Ejemplo n.º 1
0
class Walker(metaclass=abc.ABCMeta):
    """Base class for the walking strategies.

    Attributes:
        depth: The depth per entity.
        max_walks: The maximum number of walks per entity.
        sampler: The sampling strategy.
            Defaults to UniformSampler().
        n_jobs: The number of processes to use for multiprocessing. Use -1 to
            allocate as many processes as there are CPU cores available in the
            machine.
            Defaults to 1.
        is_support_remote: If true, indicate that the walking strategy can be
            used to retrieve walks via a SPARQL endpoint server.
            Defaults to False.

    """

    # Global KG used later on for the worker process.
    kg = None

    def __init__(
        self,
        depth: int,
        max_walks: Optional[int] = None,
        sampler: Optional[Sampler] = None,
        n_jobs: int = 1,
        is_support_remote: bool = True,
    ):
        self.depth = depth
        self.is_support_remote = is_support_remote
        if n_jobs == -1:
            self.n_jobs = multiprocessing.cpu_count()
        else:
            self.n_jobs = n_jobs
        self.max_walks = max_walks
        if sampler is not None:
            self.sampler = sampler
        else:
            self.sampler = UniformSampler()

    def extract(
        self, kg: KG, instances: List[rdflib.URIRef], verbose=False
    ) -> Set[Tuple[Any, ...]]:
        """Fits the provided sampling strategy and then calls the
        private _extract method that is implemented for each of the
        walking strategies.

        Args:
            kg: The Knowledge Graph.

                The graph from which the neighborhoods are extracted for the
                provided instances.
            instances: The instances to be extracted from the Knowledge Graph.
            verbose: If true, display a progress bar for the extraction of the
                walks.

        Returns:
            The 2D matrix with its number of rows equal to the number of
            provided instances; number of column equal to the embedding size.

        """
        if kg.is_remote and not self.is_support_remote:
            raise RemoteNotSupported(
                "Invalid walking strategy.

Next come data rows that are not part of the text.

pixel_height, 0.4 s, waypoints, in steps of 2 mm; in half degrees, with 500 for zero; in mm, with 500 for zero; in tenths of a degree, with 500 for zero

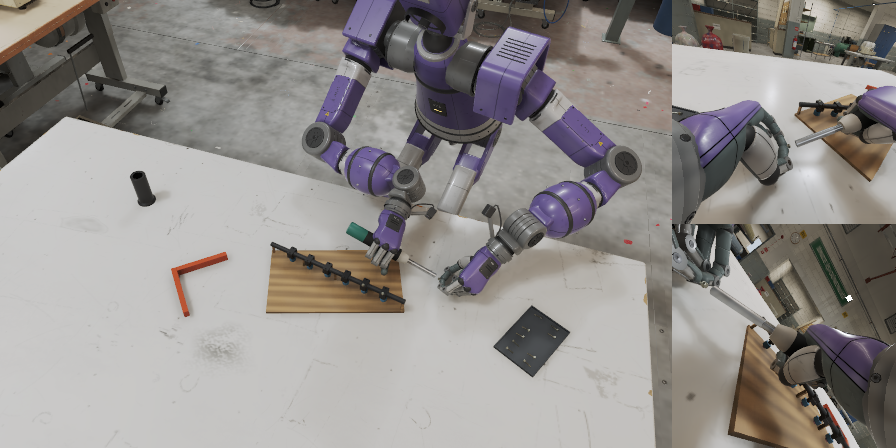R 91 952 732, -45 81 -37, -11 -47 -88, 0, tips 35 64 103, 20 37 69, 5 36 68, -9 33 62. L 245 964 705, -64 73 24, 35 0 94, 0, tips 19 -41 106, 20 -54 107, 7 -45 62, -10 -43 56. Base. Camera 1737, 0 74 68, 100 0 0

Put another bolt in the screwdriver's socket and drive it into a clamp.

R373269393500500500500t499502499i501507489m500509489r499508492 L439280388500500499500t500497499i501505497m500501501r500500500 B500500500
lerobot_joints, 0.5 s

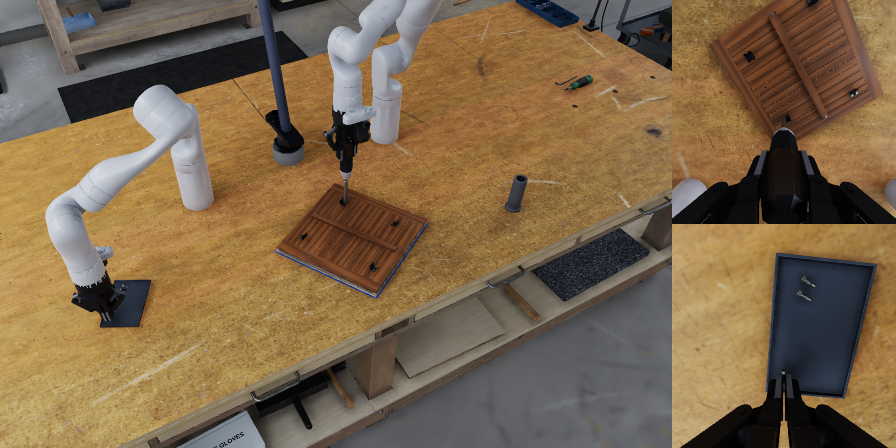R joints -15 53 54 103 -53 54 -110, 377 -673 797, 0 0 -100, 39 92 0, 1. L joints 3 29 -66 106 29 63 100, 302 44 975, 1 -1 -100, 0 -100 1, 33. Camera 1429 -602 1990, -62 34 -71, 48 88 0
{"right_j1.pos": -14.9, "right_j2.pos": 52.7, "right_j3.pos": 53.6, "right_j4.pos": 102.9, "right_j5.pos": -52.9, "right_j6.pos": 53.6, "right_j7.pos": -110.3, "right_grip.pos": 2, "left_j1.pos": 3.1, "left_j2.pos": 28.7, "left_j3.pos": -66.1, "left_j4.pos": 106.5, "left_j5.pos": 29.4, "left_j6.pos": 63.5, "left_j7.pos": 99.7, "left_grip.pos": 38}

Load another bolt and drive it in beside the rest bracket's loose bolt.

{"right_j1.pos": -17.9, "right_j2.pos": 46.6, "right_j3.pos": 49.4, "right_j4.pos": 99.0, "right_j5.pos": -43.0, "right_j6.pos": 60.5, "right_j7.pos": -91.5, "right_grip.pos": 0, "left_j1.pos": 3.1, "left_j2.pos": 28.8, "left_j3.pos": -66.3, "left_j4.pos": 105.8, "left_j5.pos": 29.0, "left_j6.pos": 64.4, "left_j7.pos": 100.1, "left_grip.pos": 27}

Please, choose a walking strategy "
                + "that can retrieve walks via a SPARQL endpoint server."
            )
        self.sampler.fit(kg)
        canonical_walks = set()

        # To avoid circular imports
        if "CommunityWalker" in str(self):
            self._community_detection(kg)  # type: ignore

        if kg.is_remote:
            asyncio.run(kg._fill_entity_hops(instances))  # type: ignore

        with multiprocessing.Pool(
            self.n_jobs, self._init_worker, [kg]
        ) as pool:
            res = list(
                tqdm(
                    pool.imap_unordered(self._proc, instances),
                    total=len(instances),
                    disable=not verbose,
                )
            )
        res = {k: v for elm in res for k, v in elm.items()}  # type: ignore

        for instance in instances:
            canonical_walks.update(res[instance])
        return canonical_walks

    @abc.abstractmethod
    def _extract(
        self, kg: KG, instance: rdflib.URIRef
    ) -> Dict[Any, Tuple[Tuple[str, ...], ...]]:
        """Extracts walks rooted at the provided instances which are then each
        transformed into a numerical representation.

        Args:
            kg: The Knowledge Graph.

                The graph from which the neighborhoods are extracted for the
                provided instances.
            instance: The instance to be extracted from the Knowledge Graph.

        Returns:
            The 2D matrix with its number of rows equal to the number of
            provided instances; number of column equal to the embedding size.

        """
        raise NotImplementedError("This must be implemented!")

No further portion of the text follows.